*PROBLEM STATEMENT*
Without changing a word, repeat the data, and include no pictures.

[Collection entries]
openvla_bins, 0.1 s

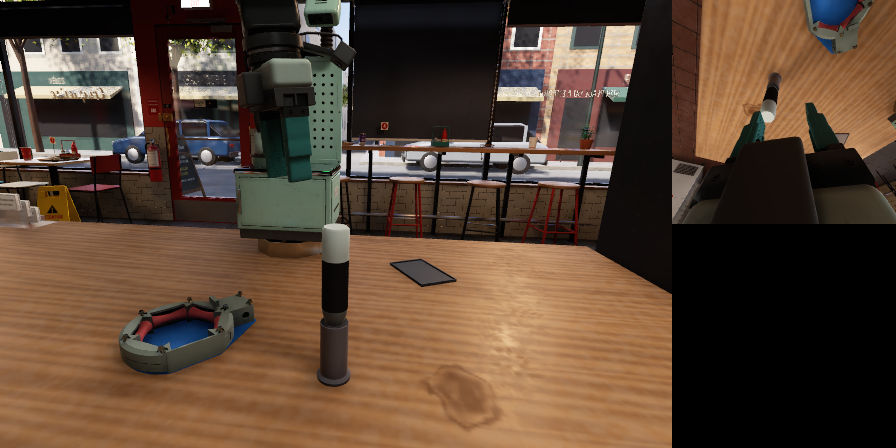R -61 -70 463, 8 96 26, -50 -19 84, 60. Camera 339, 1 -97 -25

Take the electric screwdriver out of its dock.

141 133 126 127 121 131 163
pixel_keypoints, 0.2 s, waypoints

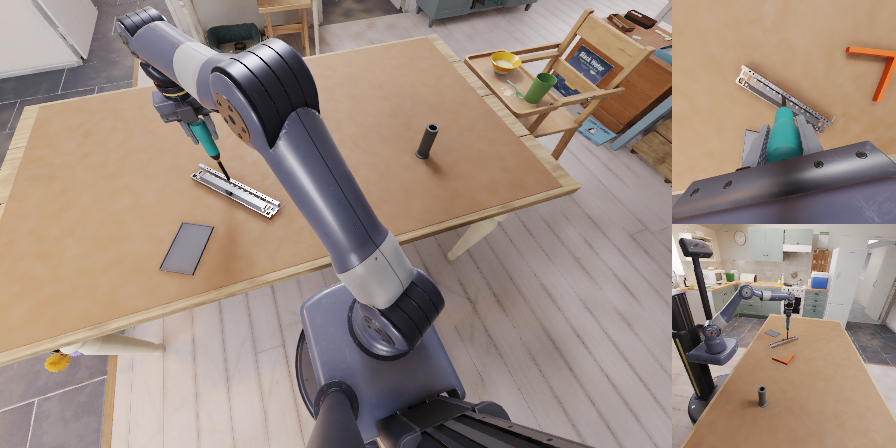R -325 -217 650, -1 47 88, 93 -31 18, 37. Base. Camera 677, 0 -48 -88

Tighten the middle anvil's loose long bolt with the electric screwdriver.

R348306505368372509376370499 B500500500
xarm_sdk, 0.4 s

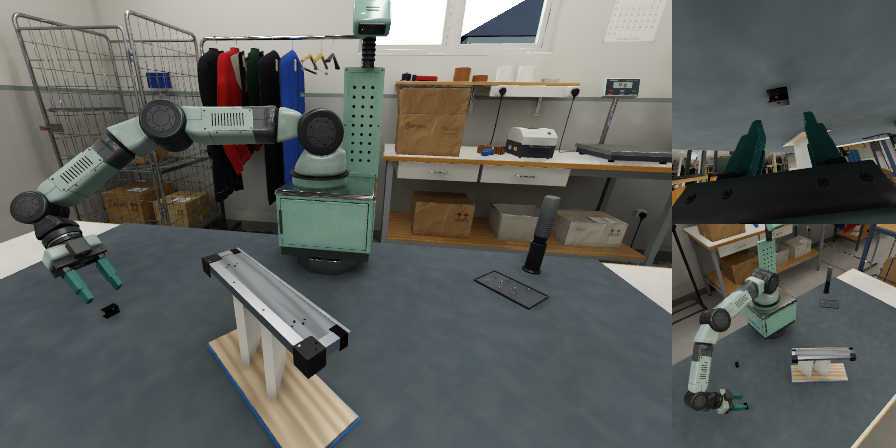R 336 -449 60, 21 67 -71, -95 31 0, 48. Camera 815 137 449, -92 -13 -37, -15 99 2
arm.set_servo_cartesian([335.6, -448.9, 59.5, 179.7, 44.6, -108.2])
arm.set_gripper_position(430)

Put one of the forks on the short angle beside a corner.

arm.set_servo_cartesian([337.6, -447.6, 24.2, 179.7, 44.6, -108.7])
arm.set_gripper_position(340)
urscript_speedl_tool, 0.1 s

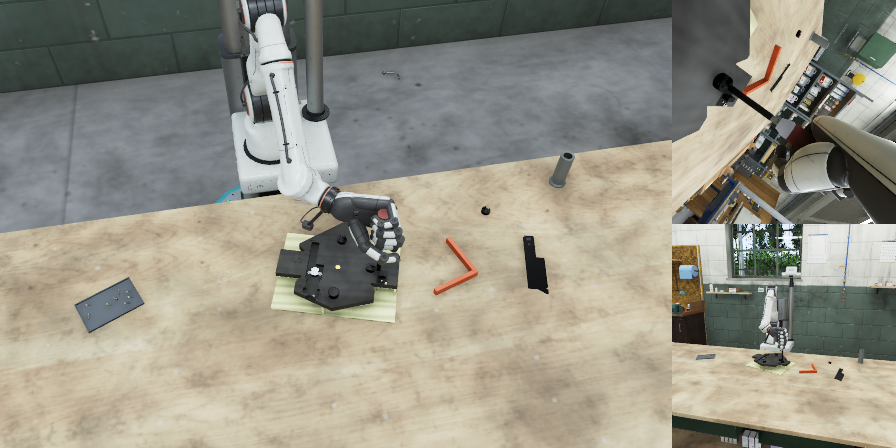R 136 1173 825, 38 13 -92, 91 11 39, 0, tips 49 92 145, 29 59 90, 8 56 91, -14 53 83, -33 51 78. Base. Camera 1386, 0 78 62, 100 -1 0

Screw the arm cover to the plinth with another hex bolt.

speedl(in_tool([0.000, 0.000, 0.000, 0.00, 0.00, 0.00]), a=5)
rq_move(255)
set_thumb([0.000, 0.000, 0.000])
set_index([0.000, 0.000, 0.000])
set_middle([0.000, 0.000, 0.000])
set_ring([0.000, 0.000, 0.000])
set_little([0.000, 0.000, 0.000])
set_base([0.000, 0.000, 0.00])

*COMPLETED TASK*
openvla_bins, 0.1 s

R -61 -70 463, 8 96 26, -50 -19 84, 60. Camera 339, 1 -97 -25

Take the electric screwdriver out of its dock.

141 133 126 127 121 131 163
pixel_keypoints, 0.2 s, waypoints

R -325 -217 650, -1 47 88, 93 -31 18, 37. Base. Camera 677, 0 -48 -88

Tighten the middle anvil's loose long bolt with the electric screwdriver.

R348306505368372509376370499 B500500500
xarm_sdk, 0.4 s

R 336 -449 60, 21 67 -71, -95 31 0, 48. Camera 815 137 449, -92 -13 -37, -15 99 2
arm.set_servo_cartesian([335.6, -448.9, 59.5, 179.7, 44.6, -108.2])
arm.set_gripper_position(430)

Put one of the forks on the short angle beside a corner.

arm.set_servo_cartesian([337.6, -447.6, 24.2, 179.7, 44.6, -108.7])
arm.set_gripper_position(340)
urscript_speedl_tool, 0.1 s

R 136 1173 825, 38 13 -92, 91 11 39, 0, tips 49 92 145, 29 59 90, 8 56 91, -14 53 83, -33 51 78. Base. Camera 1386, 0 78 62, 100 -1 0

Screw the arm cover to the plinth with another hex bolt.

speedl(in_tool([0.000, 0.000, 0.000, 0.00, 0.00, 0.00]), a=5)
rq_move(255)
set_thumb([0.000, 0.000, 0.000])
set_index([0.000, 0.000, 0.000])
set_middle([0.000, 0.000, 0.000])
set_ring([0.000, 0.000, 0.000])
set_little([0.000, 0.000, 0.000])
set_base([0.000, 0.000, 0.00])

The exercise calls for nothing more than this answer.